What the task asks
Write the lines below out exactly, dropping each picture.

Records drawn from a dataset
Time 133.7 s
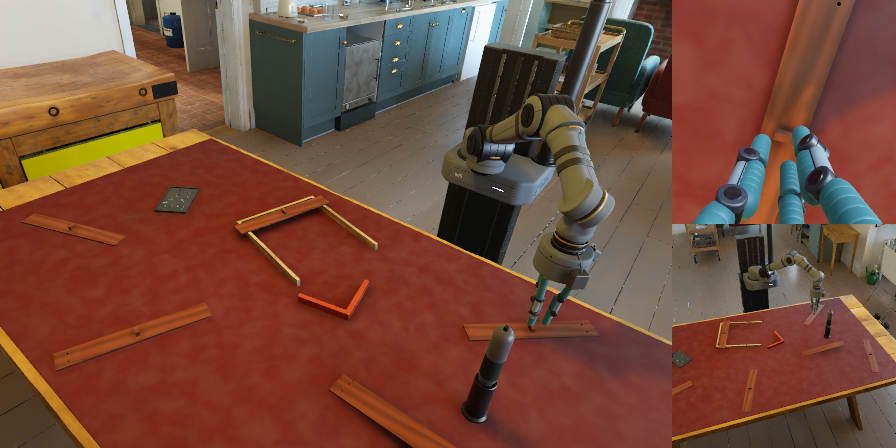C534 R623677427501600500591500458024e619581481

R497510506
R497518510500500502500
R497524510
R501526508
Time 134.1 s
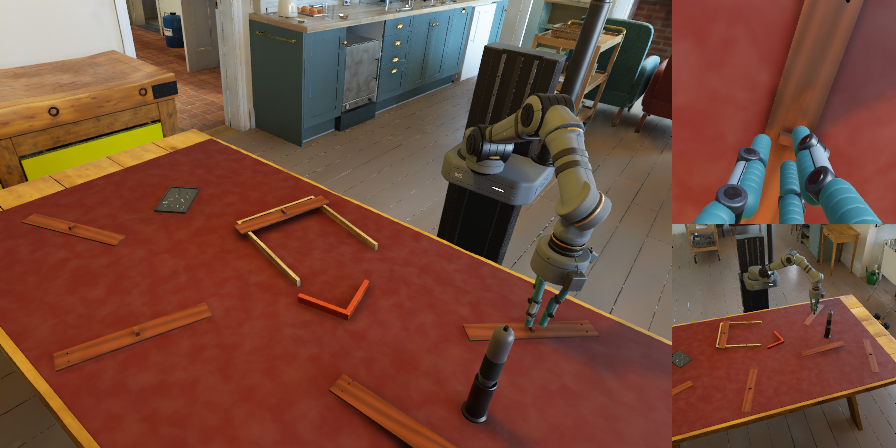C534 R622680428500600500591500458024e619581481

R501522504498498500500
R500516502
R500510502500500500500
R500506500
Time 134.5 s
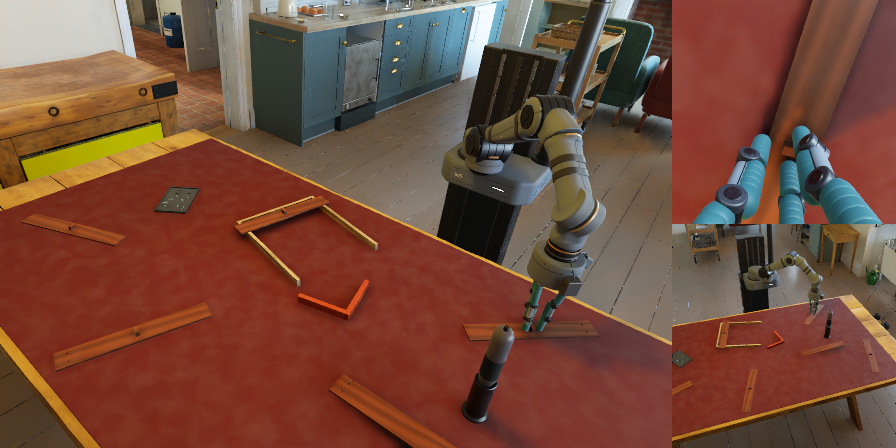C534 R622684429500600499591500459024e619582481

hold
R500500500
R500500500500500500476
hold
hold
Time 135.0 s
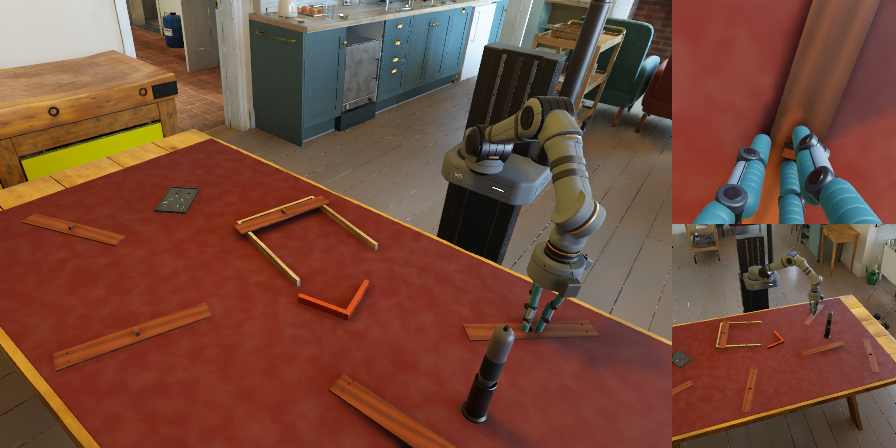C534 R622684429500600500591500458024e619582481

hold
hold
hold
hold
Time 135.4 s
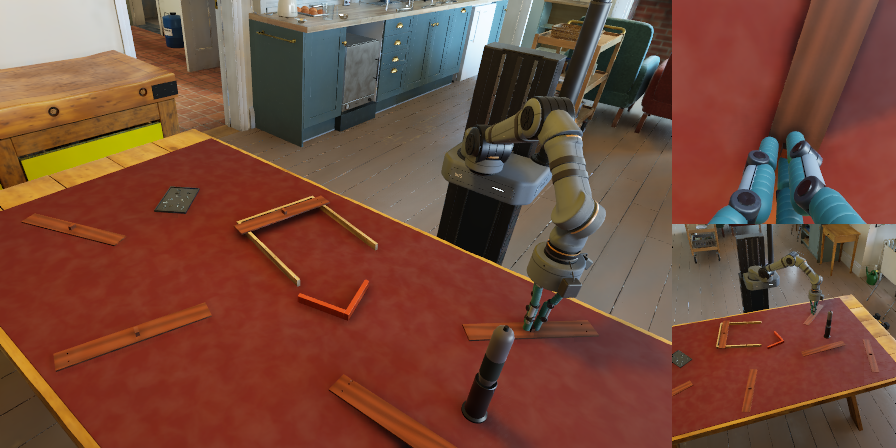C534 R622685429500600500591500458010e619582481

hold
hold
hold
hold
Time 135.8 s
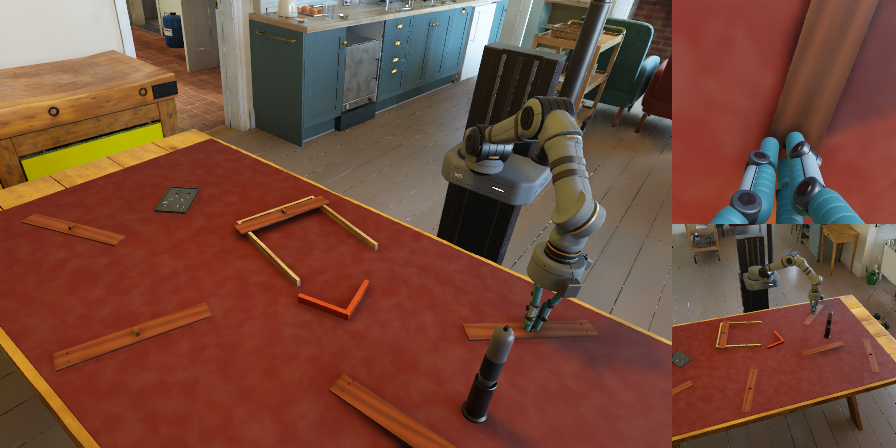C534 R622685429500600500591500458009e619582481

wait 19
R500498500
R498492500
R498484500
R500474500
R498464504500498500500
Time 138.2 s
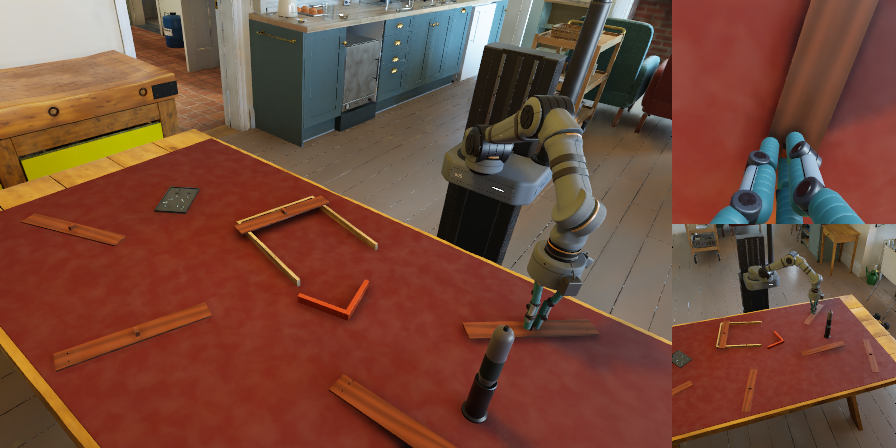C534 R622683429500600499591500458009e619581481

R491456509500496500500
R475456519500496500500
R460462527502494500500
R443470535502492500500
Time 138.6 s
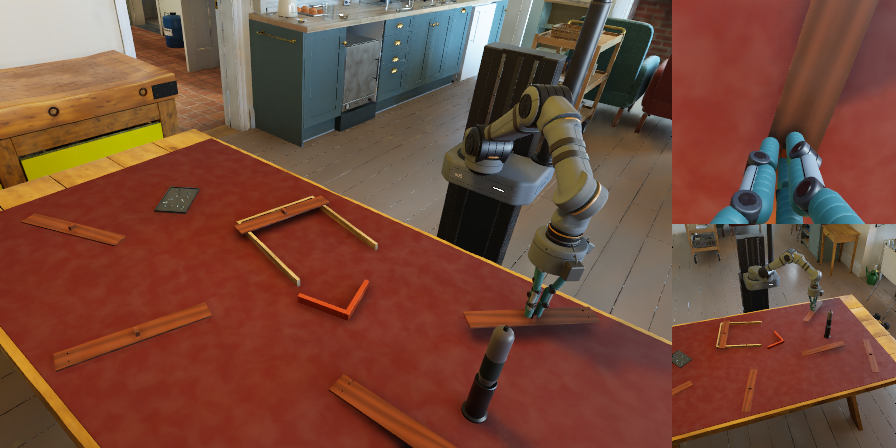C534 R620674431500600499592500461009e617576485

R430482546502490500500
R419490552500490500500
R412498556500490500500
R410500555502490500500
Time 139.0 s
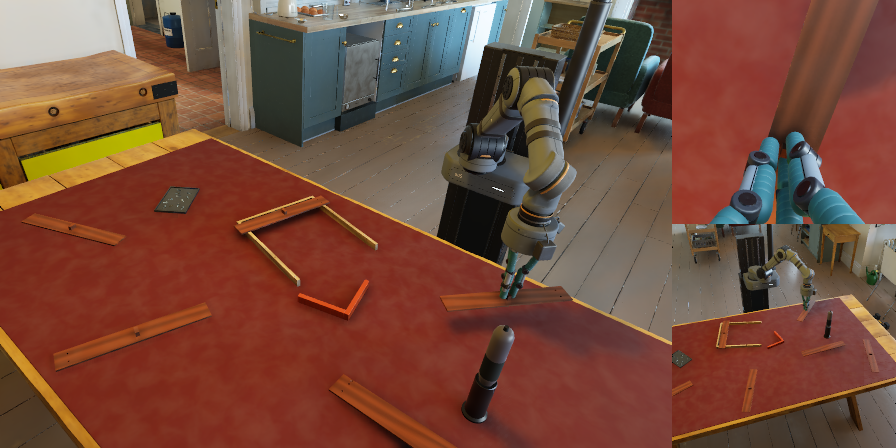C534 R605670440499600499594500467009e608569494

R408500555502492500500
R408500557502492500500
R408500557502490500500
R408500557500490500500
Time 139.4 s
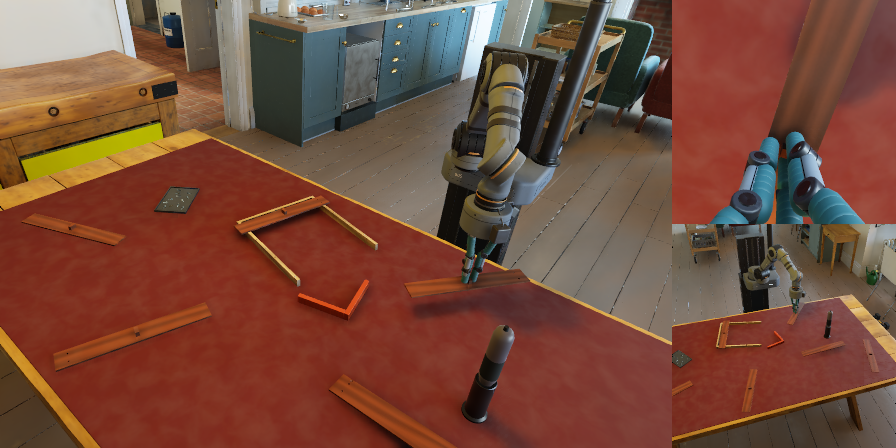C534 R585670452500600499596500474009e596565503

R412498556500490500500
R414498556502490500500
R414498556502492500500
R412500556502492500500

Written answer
Time 133.7 s
C534 R623677427501600500591500458024e619581481

R497510506
R497518510500500502500
R497524510
R501526508
Time 134.1 s
C534 R622680428500600500591500458024e619581481

R501522504498498500500
R500516502
R500510502500500500500
R500506500
Time 134.5 s
C534 R622684429500600499591500459024e619582481

hold
R500500500
R500500500500500500476
hold
hold
Time 135.0 s
C534 R622684429500600500591500458024e619582481

hold
hold
hold
hold
Time 135.4 s
C534 R622685429500600500591500458010e619582481

hold
hold
hold
hold
Time 135.8 s
C534 R622685429500600500591500458009e619582481

wait 19
R500498500
R498492500
R498484500
R500474500
R498464504500498500500
Time 138.2 s
C534 R622683429500600499591500458009e619581481

R491456509500496500500
R475456519500496500500
R460462527502494500500
R443470535502492500500
Time 138.6 s
C534 R620674431500600499592500461009e617576485

R430482546502490500500
R419490552500490500500
R412498556500490500500
R410500555502490500500
Time 139.0 s
C534 R605670440499600499594500467009e608569494

R408500555502492500500
R408500557502492500500
R408500557502490500500
R408500557500490500500
Time 139.4 s
C534 R585670452500600499596500474009e596565503

R412498556500490500500
R414498556502490500500
R414498556502492500500
R412500556502492500500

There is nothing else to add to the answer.